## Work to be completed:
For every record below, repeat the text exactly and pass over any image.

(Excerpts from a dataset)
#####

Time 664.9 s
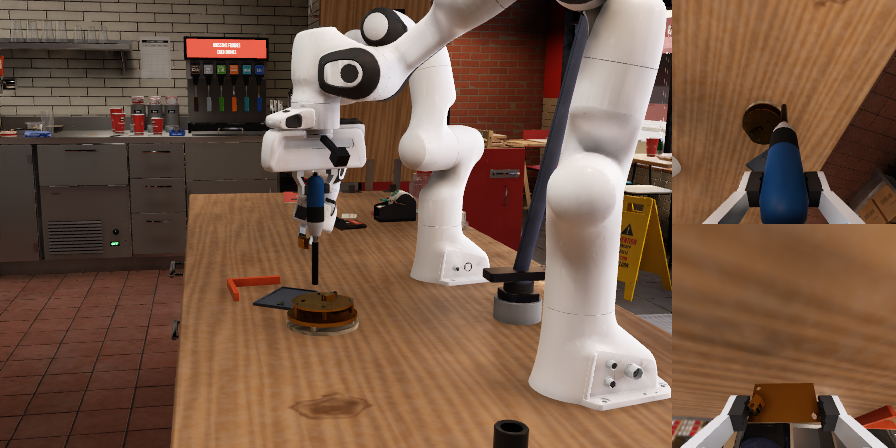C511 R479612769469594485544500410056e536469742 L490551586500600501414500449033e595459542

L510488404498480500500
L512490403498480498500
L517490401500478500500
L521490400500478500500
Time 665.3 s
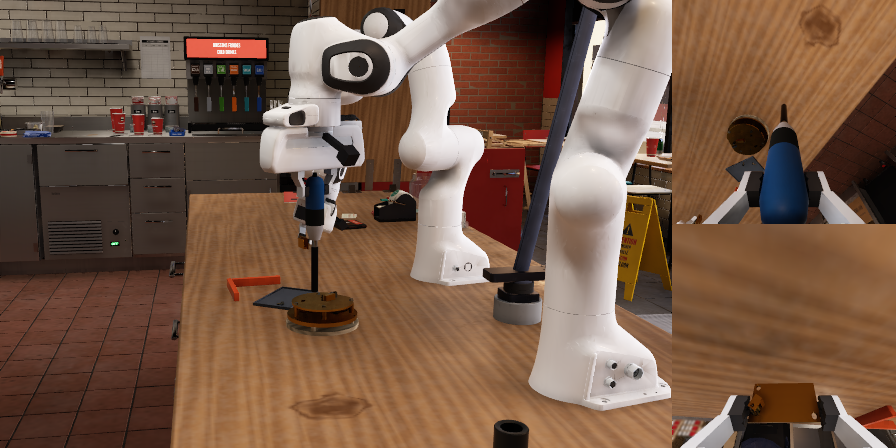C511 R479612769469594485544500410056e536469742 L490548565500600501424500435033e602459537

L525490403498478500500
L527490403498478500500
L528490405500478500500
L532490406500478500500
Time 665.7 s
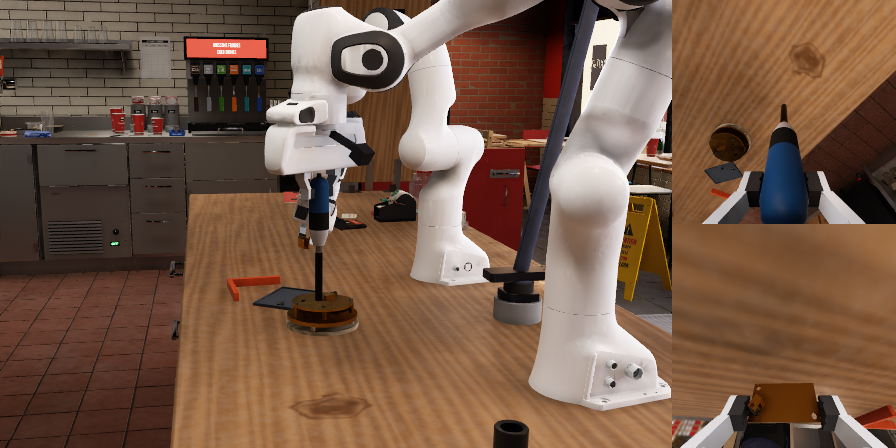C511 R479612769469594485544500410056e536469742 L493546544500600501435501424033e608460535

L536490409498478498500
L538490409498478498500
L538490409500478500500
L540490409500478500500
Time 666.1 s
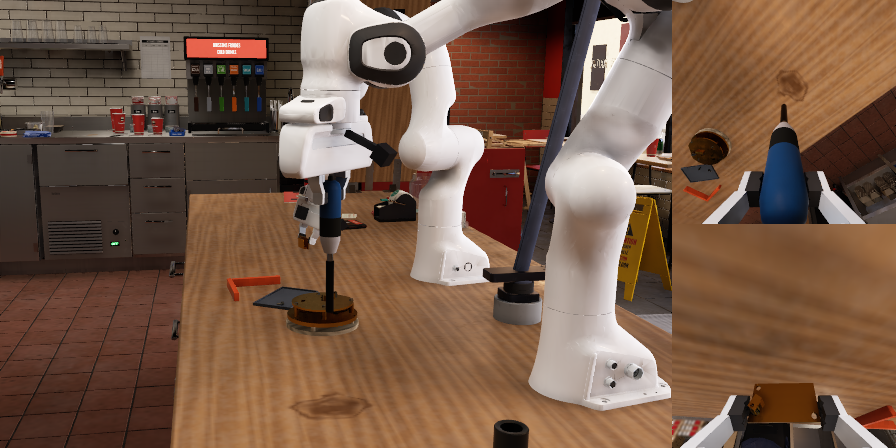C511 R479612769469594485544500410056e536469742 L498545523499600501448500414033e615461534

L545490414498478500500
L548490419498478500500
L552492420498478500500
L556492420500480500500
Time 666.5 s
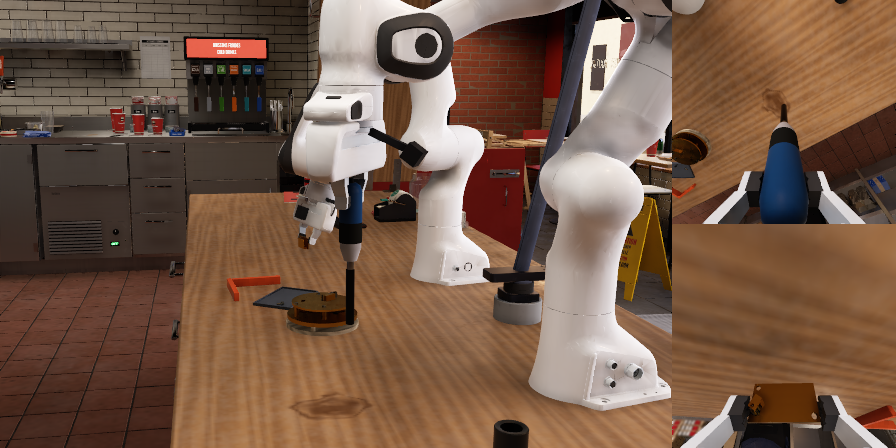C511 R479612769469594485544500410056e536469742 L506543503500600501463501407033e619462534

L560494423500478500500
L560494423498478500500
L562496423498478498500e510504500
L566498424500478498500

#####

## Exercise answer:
Time 664.9 s
C511 R479612769469594485544500410056e536469742 L490551586500600501414500449033e595459542

L510488404498480500500
L512490403498480498500
L517490401500478500500
L521490400500478500500
Time 665.3 s
C511 R479612769469594485544500410056e536469742 L490548565500600501424500435033e602459537

L525490403498478500500
L527490403498478500500
L528490405500478500500
L532490406500478500500
Time 665.7 s
C511 R479612769469594485544500410056e536469742 L493546544500600501435501424033e608460535

L536490409498478498500
L538490409498478498500
L538490409500478500500
L540490409500478500500
Time 666.1 s
C511 R479612769469594485544500410056e536469742 L498545523499600501448500414033e615461534

L545490414498478500500
L548490419498478500500
L552492420498478500500
L556492420500480500500
Time 666.5 s
C511 R479612769469594485544500410056e536469742 L506543503500600501463501407033e619462534

L560494423500478500500
L560494423498478500500
L562496423498478498500e510504500
L566498424500478498500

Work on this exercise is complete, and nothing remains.